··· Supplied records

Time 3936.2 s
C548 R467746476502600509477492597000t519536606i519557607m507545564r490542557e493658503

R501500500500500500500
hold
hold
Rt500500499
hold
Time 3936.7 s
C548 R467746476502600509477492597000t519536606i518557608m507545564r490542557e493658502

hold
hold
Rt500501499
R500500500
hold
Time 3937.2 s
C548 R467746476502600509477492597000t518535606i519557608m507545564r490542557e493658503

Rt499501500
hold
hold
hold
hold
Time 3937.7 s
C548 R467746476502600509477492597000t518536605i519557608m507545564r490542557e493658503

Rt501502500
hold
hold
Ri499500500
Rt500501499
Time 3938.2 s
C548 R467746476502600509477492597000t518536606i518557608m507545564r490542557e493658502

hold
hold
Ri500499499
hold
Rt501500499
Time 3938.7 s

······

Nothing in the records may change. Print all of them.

Time 3936.2 s
C548 R467746476502600509477492597000t519536606i519557607m507545564r490542557e493658503

R501500500500500500500
hold
hold
Rt500500499
hold
Time 3936.7 s
C548 R467746476502600509477492597000t519536606i518557608m507545564r490542557e493658502

hold
hold
Rt500501499
R500500500
hold
Time 3937.2 s
C548 R467746476502600509477492597000t518535606i519557608m507545564r490542557e493658503

Rt499501500
hold
hold
hold
hold
Time 3937.7 s
C548 R467746476502600509477492597000t518536605i519557608m507545564r490542557e493658503

Rt501502500
hold
hold
Ri499500500
Rt500501499
Time 3938.2 s
C548 R467746476502600509477492597000t518536606i518557608m507545564r490542557e493658502

hold
hold
Ri500499499
hold
Rt501500499
Time 3938.7 s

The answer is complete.